Die in diesem prachtvollen Band vorgestellten Bilderbücher mit avantgardistischen Illustrationen im Stil des Konstruktivismus und Suprematismus zeigen kostbare Raritäten, aber auch kinderliterarische Klassiker aus der frühen Sowjetzeit. Das Hauptinteresse gilt den Illustrationen und Bildern. Daher findet sich am Schluss des Buches zwar ein Künstlerverzeichnis mit 64 Namen, jedoch kein Autorenverzeichnis. Des Weiteren wurden einige zeitgenössische Dichter- und Kinderfotos aufgenommen. Julian Rothenstein und Olga Budashevskaya haben die Bilderbücher mit unkommentierten Zitaten aus historischen Dokumenten zur sowjetischen Gesellschaft gekoppelt, indem sie prominente politische Akteure, Zeitzeugen und Dichter begleitend zu Wort kommen ließen. Die Bilderbücher werden mit ihrer Entstehungszeit konfrontiert, und es wird dabei der radikale gesellschaftlichen Wandel vorgeführt. Das erhöht die ihnen anhaftende poetische Strahlkraft. Die Ausstattung der 118 abgebildeten Bilderbücher ist generell herausragend. Das Bemerkenswerte ist, dass es hier nicht um bibliophile Bilderbücher geht, die es zu jeder Zeit in allen Literaturen gegeben hat, sondern um gewöhnliche. Philipp Pullman mutmaßt, dass Kinderliteratur, wie überall, eine wenig beachtete Nische gewesen sei, in welcher Experimente möglich waren. Tatsache ist, dass sich zu Beginn der Sowjetzeit viele begabte Künstler und Schriftsteller in diesem scheinbar sekundären Sektor der Gebrauchsliteratur betätigten, darunter auch viele Frauen. Ein zweiter wichtiger Faktor war die Alphabetisierungskampagne, zu der auch eine verstärkte Produktion auf dem Kinderbuchsektor gehörte. Diese Mixtur entfesselte eine Kreativität, die bis Ende der 1920er-Jahre währte. Nein, die Kommissare haben nicht geschlafen.

Anmerkungen:
1 Bislang waren frühsowjetische Kinderbücher vor allem in Ausstellungen zu sehen: zum Beispiel im Wiener MAK (2004), in Charlotteville (2007), in Valencia (2010) oder im Museum Meermanno in Den Haag (2013), wozu auch jeweils Kataloge hergestellt wurden.

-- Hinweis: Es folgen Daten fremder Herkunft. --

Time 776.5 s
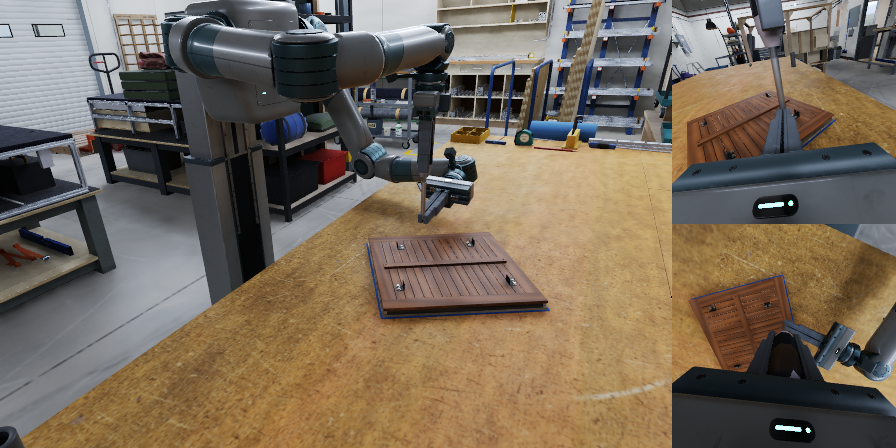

2 Dmitrij Fomin / E. Piggot, Kniga dlja detej, 1881–1939: Detskaja illjustrirovannaja kniga v istorii Rossii, iz kollekzii Aleksandra Lurye (Bücher für Kinder, 1881–1930: Historische russische Bilderbücher aus der Sammlung von Aleksandr Lurye), Moskau 2009. Von dem in Helsinki lehrenden Slawisten Ben Hellman erschien vor kurzem eine Geschichte der russischen Kinderliteratur: Ben Hellmann, Fairy Tales and True Stories. The History of Russian Literature for Children and Young People (1574–2010), Leiden 2013.